Con il pensiero mi batto le spalle e mi faccio i complimenti.
Scendo, mi allontano, corro e sfondo l'ingresso.
Stai calmo. Se arrivi un po' in ritardo non muore nessuno.
Io credo di sì. Sono in ospedale quindi c'è sempre qualcuno che muore.
Ma non voglio essere io.
Comando gli occhi indirizzandoli all'istante sulle scritte dei tabelloni in entrata. Ancor più veloce passo lo sguardo tra le righe, leggo, scarto le nozioni che non mi servono, il resto lo sintetizzo: Poliambulatorio al Piano Terra, Casse al Secondo Piano con sotto scritto I pagamenti vanno effettuati prima di ogni visita.
Per quest'ultima frase tiro giù il Signore.
Poi mi scuso e lo rimando nell'alto dei cieli. Alla prossima!
Punto gli ascensori.
Occupati.
Le immense scale al loro fianco flirtano con me.

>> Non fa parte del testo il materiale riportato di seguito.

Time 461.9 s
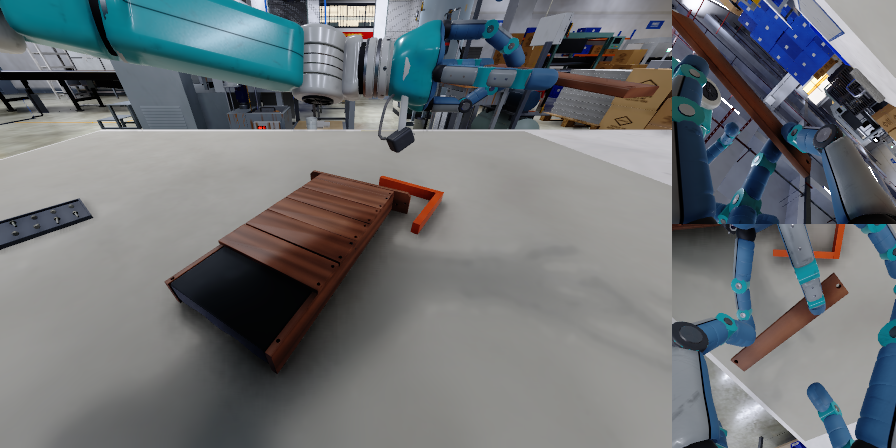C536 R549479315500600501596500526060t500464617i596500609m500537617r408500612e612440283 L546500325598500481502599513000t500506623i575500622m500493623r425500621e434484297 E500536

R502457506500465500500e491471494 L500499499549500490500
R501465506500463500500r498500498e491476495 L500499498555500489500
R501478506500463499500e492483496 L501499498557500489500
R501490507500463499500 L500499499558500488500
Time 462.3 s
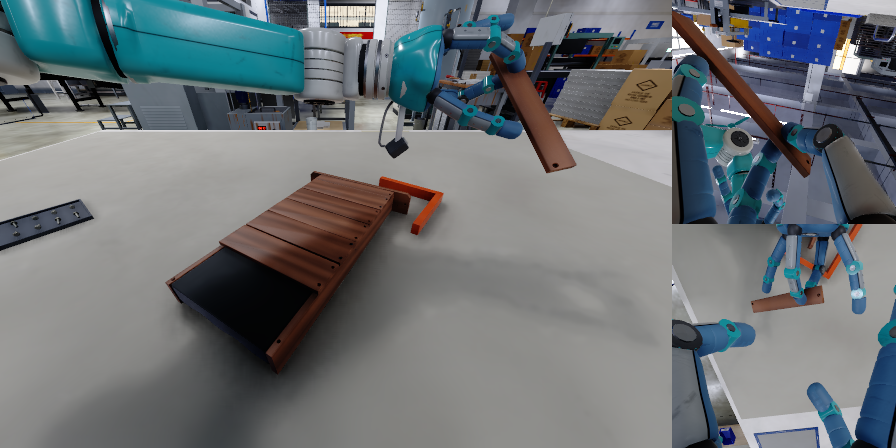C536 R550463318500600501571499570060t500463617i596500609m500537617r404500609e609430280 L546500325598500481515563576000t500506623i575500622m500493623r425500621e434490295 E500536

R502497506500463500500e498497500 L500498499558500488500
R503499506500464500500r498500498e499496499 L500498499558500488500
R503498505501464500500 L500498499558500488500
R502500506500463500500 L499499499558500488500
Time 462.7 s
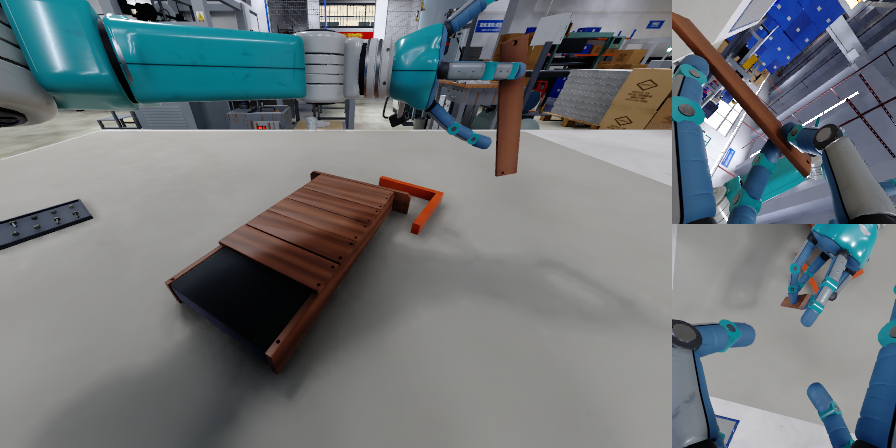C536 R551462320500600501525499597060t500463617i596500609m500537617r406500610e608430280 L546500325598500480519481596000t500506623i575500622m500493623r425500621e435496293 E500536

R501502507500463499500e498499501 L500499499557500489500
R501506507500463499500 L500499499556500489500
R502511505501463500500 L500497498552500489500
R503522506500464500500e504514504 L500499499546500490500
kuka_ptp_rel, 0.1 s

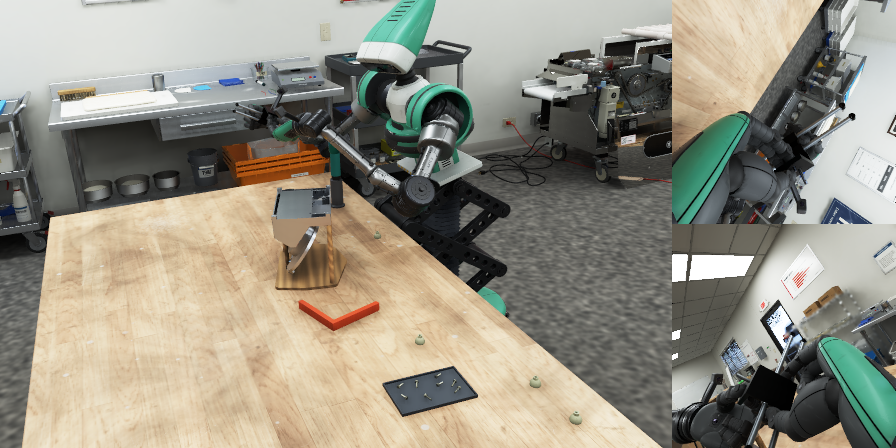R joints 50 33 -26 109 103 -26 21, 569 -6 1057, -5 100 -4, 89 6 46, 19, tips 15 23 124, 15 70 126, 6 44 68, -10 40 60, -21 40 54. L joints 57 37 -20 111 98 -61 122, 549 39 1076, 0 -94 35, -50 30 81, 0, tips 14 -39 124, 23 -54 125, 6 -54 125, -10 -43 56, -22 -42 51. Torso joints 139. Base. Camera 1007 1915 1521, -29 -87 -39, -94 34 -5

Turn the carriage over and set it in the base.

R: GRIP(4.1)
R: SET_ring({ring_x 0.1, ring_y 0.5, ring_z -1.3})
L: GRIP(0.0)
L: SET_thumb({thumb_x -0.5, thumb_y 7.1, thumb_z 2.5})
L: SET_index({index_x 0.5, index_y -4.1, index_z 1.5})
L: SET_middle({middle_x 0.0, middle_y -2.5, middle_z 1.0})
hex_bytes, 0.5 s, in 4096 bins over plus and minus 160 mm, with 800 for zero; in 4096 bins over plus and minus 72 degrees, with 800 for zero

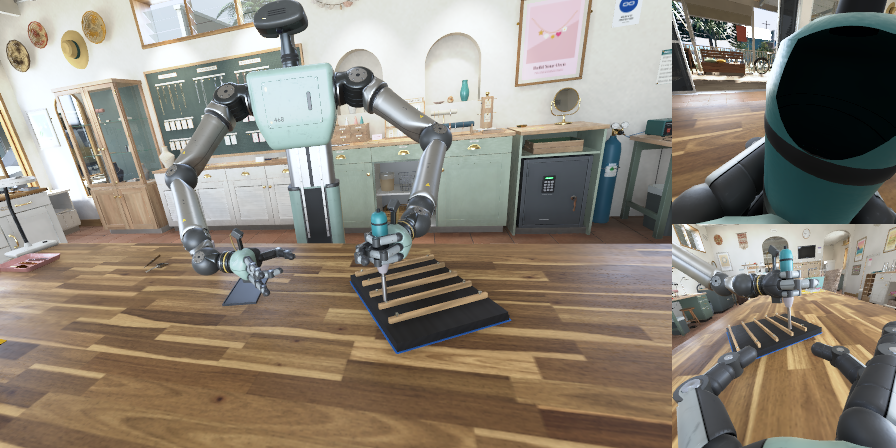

Le guardo. Mi fanno l'occhiolino e ci sto.
Affronto gli scalini a tre a tre ostentando, alle persone che man mano incrocio e vedo scendere, la mia grande abilità nel salire velocissimo ogni rampa senza perdere fiato.
Lungo il percorso supero tre bambini, sei vecchi e un paio di signori di mezza età. Raggiungo il secondo piano, seguo la linea colorata che mi porta alle casse, le raggiungo e mi metto in fila. Una fila che non c'è. Zero coda.
Perfetto. Seconda botta di culo della giornata.
Pago. Afferro la ricevuta, faccio per andarmene, ma vengo trattenuto dalla tipa alla cassa che mi fa: “È in ritardo, signor Frassine.”
Oh, non mi rompa le palle pure lei!
“Sono arrivato a pelo. C'è traffico. Forse un incidente.”
“Fa niente, non importa.”
E allora cosa diavolo mi fracassa i coglioni?!
“Ritorni giù. Al poliambulatorio. Stanza numero sette.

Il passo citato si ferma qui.